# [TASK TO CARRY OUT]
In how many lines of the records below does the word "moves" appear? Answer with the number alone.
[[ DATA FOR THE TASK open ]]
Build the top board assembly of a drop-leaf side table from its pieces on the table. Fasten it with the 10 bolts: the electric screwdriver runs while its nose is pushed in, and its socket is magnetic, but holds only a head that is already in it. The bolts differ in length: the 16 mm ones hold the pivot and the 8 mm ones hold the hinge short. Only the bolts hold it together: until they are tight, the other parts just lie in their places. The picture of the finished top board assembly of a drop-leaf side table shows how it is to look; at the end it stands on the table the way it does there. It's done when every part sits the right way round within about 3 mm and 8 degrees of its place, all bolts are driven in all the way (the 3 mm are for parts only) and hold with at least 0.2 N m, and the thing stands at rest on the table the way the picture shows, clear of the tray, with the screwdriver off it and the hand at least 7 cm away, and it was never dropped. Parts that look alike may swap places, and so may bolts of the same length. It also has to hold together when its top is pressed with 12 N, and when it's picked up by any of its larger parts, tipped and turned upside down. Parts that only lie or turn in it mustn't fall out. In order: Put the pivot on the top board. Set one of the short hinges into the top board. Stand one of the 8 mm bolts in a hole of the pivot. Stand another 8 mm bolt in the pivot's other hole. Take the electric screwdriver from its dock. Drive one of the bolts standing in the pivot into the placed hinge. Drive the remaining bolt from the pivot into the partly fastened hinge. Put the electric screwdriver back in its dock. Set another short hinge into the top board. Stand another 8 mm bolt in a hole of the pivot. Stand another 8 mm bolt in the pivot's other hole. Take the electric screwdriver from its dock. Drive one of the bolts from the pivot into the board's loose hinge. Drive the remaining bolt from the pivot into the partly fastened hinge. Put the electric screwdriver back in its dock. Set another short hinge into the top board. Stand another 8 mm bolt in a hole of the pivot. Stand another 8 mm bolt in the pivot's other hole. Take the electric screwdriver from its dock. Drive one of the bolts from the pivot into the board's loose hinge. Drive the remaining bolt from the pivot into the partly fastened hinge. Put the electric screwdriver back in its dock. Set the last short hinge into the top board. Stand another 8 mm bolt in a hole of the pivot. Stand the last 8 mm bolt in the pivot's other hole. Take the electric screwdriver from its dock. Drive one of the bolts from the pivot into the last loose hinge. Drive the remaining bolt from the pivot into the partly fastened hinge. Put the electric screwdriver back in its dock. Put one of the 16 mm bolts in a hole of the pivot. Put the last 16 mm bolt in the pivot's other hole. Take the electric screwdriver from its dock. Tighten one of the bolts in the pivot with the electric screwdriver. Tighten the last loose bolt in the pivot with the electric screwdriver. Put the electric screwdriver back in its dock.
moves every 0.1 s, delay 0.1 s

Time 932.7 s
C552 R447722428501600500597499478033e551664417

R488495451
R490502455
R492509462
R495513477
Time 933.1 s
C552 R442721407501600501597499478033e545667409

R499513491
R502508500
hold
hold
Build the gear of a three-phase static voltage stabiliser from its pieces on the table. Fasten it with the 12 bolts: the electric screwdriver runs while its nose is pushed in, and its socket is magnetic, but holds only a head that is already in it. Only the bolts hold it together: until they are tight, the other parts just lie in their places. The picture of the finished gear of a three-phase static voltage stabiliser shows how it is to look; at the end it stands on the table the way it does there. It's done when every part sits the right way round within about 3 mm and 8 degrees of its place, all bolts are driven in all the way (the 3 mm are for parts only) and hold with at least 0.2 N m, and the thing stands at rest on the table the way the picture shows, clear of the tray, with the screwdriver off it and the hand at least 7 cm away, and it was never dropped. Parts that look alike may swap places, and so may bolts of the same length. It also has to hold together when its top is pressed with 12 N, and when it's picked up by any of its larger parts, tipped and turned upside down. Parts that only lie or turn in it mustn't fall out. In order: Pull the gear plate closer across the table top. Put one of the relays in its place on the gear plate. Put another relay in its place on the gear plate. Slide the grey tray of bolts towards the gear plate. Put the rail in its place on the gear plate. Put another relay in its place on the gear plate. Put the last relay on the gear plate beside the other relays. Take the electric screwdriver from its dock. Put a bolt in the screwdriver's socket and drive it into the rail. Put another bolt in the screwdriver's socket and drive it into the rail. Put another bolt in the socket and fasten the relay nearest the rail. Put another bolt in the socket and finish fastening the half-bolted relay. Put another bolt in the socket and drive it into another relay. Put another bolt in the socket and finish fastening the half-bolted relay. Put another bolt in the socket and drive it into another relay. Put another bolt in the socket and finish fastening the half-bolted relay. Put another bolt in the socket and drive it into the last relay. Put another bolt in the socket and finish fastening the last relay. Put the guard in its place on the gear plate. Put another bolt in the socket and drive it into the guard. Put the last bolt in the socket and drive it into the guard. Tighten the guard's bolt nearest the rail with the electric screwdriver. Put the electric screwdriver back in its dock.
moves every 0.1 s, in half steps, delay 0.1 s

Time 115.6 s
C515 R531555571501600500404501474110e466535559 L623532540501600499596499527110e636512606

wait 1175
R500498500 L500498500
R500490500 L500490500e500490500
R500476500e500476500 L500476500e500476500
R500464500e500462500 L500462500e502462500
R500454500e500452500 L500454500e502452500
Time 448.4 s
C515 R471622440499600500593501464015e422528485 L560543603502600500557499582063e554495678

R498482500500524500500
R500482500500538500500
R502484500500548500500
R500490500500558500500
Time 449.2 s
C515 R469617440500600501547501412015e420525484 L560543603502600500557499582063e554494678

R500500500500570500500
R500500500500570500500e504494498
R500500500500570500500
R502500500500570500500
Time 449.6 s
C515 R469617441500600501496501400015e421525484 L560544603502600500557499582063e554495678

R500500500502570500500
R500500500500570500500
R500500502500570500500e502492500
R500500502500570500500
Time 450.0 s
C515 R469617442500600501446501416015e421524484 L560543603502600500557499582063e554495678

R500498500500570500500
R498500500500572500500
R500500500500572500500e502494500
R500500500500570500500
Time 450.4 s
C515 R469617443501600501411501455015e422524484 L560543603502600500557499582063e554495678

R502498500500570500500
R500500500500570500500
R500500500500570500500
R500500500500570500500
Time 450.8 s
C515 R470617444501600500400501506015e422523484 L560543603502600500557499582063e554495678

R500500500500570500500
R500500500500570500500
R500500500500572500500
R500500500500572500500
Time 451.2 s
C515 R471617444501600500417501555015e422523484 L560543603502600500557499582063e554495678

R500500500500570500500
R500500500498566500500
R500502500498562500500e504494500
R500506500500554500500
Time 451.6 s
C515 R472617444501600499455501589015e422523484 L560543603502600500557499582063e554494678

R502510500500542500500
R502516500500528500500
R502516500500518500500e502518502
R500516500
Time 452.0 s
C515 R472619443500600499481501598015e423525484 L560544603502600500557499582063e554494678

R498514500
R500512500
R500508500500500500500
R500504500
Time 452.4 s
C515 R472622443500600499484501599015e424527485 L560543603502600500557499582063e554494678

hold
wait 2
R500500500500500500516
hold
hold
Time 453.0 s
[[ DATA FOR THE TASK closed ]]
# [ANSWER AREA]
2